A árbitro Raquel Franco, designada pelo Conselho Deontológico do Centro de Arbitragem Administrativa para formar o Tribunal Arbitral singular constituído em 18.01.2022, profere a decisão que se segue:
DECISÃO ARBITRAL
I. Relatório
A..., LDA, pessoa coletiva n.º..., com sede na..., n.º..., ..., ..., ...-... Funchal (Zona Franca da Madeira), notificada em 11.08.2021 do indeferimento do pedido de revisão oficiosa apresentado em 18/01/2021, relativo à liquidação do ISV com o n.º 2020/..., de 01/09/2020, emitida pela Alfândega de Aveiro, no valor total de € 17.529,28, doravante designada por “Requerente”, vem solicitar a constituição de Tribunal Arbitral, nos termos e para os efeitos do disposto nos artigos 2.º e 10.º do Regime Jurídico da Arbitragem em Matéria Tributária (“RJAT”).

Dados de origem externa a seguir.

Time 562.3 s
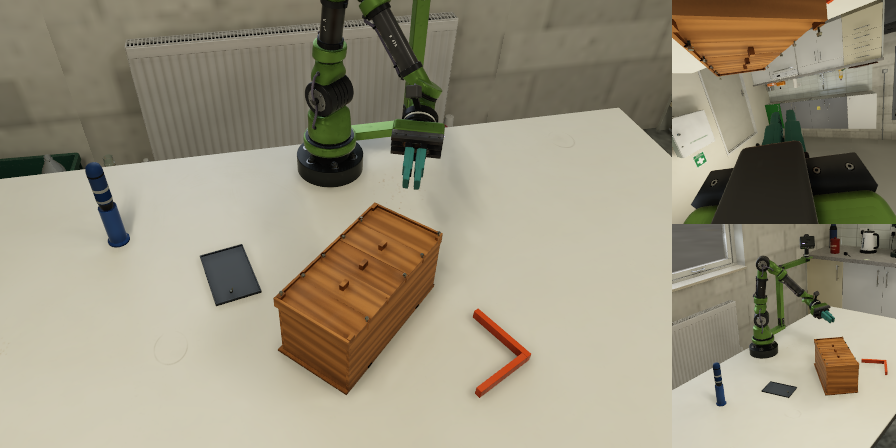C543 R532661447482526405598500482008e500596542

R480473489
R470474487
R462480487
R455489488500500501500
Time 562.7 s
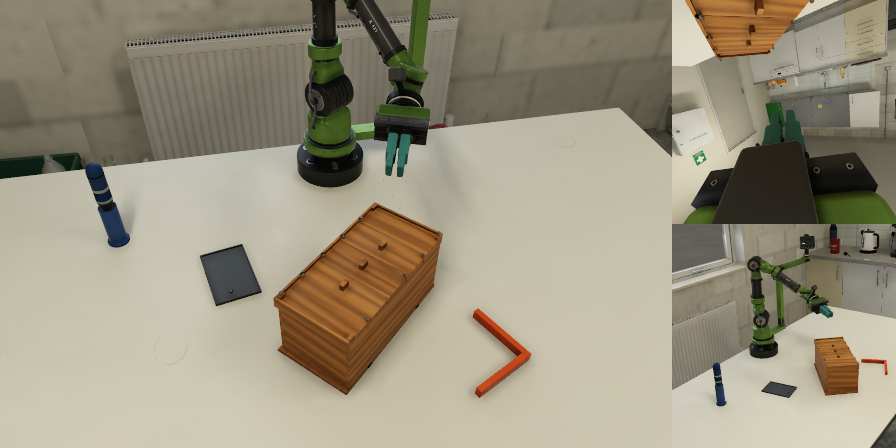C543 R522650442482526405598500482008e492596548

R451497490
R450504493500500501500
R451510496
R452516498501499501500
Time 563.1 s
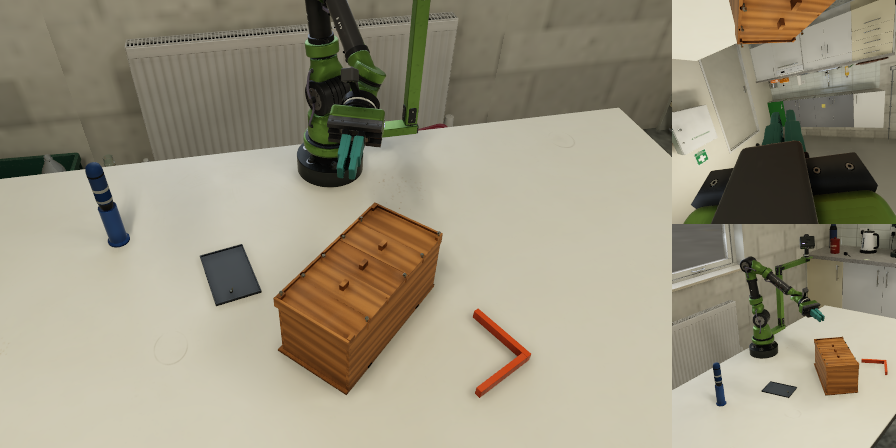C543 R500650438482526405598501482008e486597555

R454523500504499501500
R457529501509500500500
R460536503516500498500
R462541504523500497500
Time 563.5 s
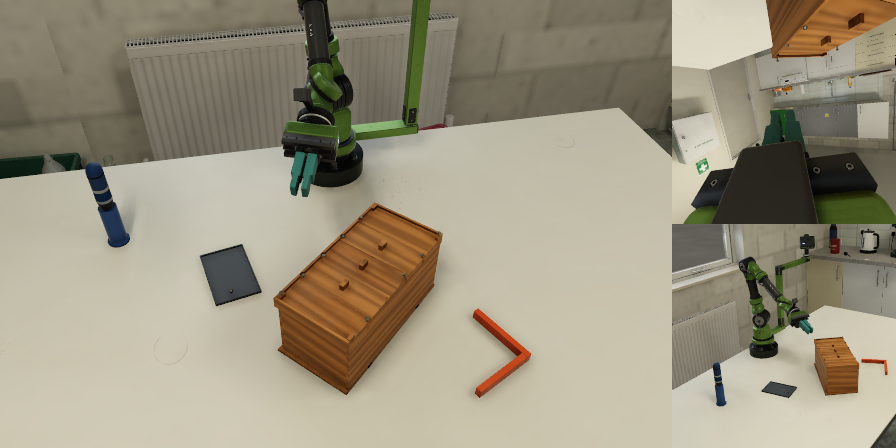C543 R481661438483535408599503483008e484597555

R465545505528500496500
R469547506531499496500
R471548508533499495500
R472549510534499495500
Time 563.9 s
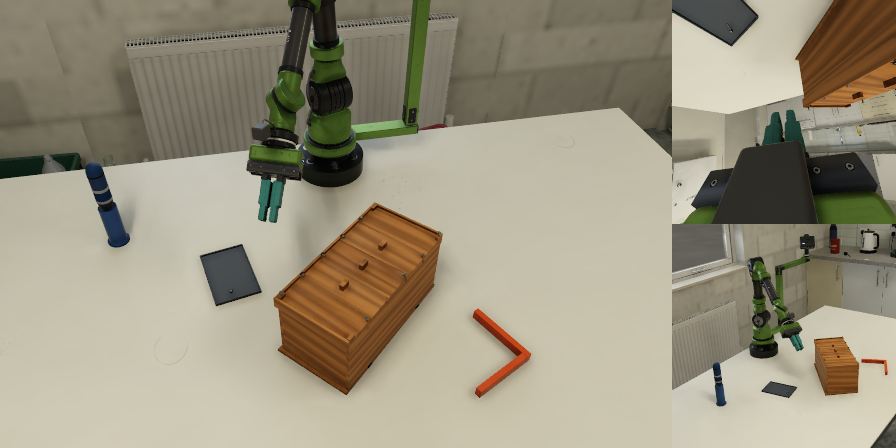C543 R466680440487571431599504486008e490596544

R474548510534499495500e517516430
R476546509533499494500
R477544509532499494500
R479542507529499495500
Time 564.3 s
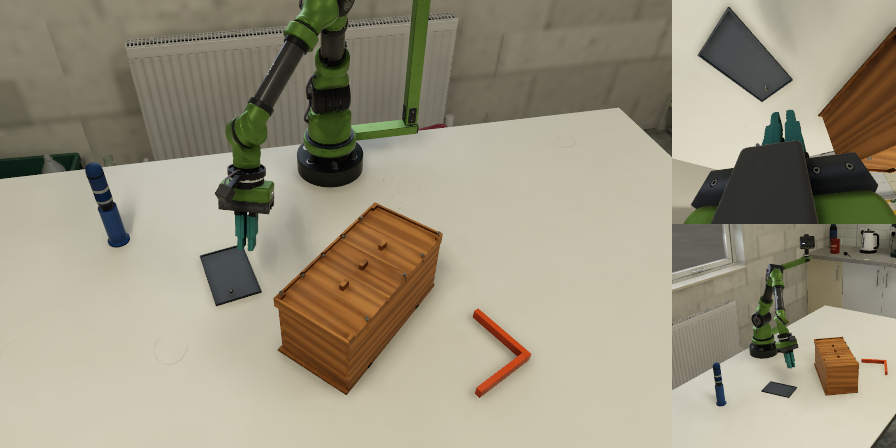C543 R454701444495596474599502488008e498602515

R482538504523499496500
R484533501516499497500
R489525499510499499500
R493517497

O pedido de constituição do tribunal arbitral foi aceite pelo Senhor Presidente do CAAD e automaticamente notificado à AT em 10.11.2021.
Nos termos do disposto na alínea a) do n.º 2 do artigo 6.º e da alínea b) do n.º 1 do artigo 11.º do RJAT, na redação introduzida pelo artigo 228.º da Lei n.º 66-B/2012, de 31 de dezembro, a Árbitro designada pelo Conselho Deontológico comunicou a aceitação do encargo no prazo aplicável.
Em 31.12.2021 foram as partes devidamente notificadas dessa designação, não tendo manifestado vontade de recusar a designação dos árbitros, nos termos conjugados do disposto no artigo 11.º n.º 1 alíneas a) e b) do RJAT e dos artigos 6.º e 7.º do Código Deontológico.
Assim, em conformidade com o preceituado na alínea c) do n.º 1 do artigo 11.º do RJAT, na redação atual, o tribunal arbitral singular foi constituído em 18.01.2022.
II. Do pedido de extinção da instância por inutilidade superveniente da lide
No pedido de pronúncia arbitral que deu origem ao presente processo, a Requerente pedia ao Tribunal que anulasse parcialmente a liquidação do ISV com o n.º 2020/..., que condenasse a Autoridade Tributária a restituir-lhe o montante de imposto indevidamente pago, correspondente à quantia paga em excesso resultante da desconsideração da redução de imposto correspondente à componente ambiental do ISV no valor de € 7.232,64, que condenasse a Autoridade Tributária ao pagamento dos respetivos juros indemnizatórios e, por fim, que condenasse a AT no pagamento das custas devidas.
Em 30.11.2021, a AT apresentou uma comunicação ao Tribunal com o seguinte teor:
“A AUTORIDADE TRIBUTÁRIA E ADUANEIRA (AT), Requerida nos autos à margem identificados, vem nos termos do nº 1 do artº 13.º do RJAT, informar que, por despacho de 30/11/2021 do Senhor Subdiretor-Geral da AT, Dr. ..., foi revogado parcialmente o ato tributário impugnado, nos termos e com os fundamentos constantes na informação nº .../2021, de 22/11/2021, da Direção de Serviços dos Impostos Especiais de Consumo e do Imposto sobre Veículos (DSIECIV) (Anexo I), com a consequente liquidação de substituição e aplicação da desvalorização comercial do veículo à componente ambiental do ISV, e a restituição dos montantes pagos em excesso, em conformidade com o Acórdão do TJUE de 2 de setembro de 2021. Em face do exposto, solicita-se que o CAAD notifique a Requerente para declarar se pretende a extinção da instância.”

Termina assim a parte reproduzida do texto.